Isolating the effects of floral temperature on visitation and behavior of wild bee and fly pollinators

Flower temperature impacts pollinator choice in laboratory settings and the foraging behavior of bees in natural populations. However, the direct effects of floral temperature on animal pollination in field conditions are difficult to isolate from other pollinator-perceived traits that may affect flower temperature, such as shape and color. We experimentally manipulated the temperature of model flowers while keeping insect-perceived color and floral shape constant by using infrared (IR) reflecting paint. We tested the efficacy of this method across an elevation gradient and evaluated the effect of flower temperature on pollinator visitation and behavior in populations of Argentina anserina. The cooling effect of the IR-reflecting treatment was effective in alpine populations (>3000m) but not at lower elevations (<2500m). A manipulative glasshouse experiment showed that the cooling effect of floral IR reflection was stronger under higher IR irradiance. This suggests that elevational change in solar intensity contributes to elevation-specific effects of IR reflectance on flower temperature. The impact of flower temperature on bee and fly visitation, basking, and the duration of forgaing depended strongly on air temperature. When air temperature was high (>30 degrees C), cooler flowers received more visits than warmer flowers.

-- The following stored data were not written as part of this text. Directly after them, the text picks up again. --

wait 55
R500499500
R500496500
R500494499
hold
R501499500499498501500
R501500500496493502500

At high elevations, flies increased the time spent in warmer flowers when air temperatures were cool. However, flies foraged longer in cooler flowers when air temperatures were warm. Flower temperature impacted the likelihood of bees basking, but not their visitation rate or foraging duration. By experimentally isolating floral temperature from other floral traits, we found direct effects of flower temperature on the visitation and behavior of wild pollinators, especially during periods of more extreme air temperatures. Thus, pollinators have the potential to exert selection on floral temperature and the traits that shape it. Our study also highlights that floral IR reflectance impacts floral temperature in a context-dependent manner, calling for more investigations into this little-studied axis of floral variation.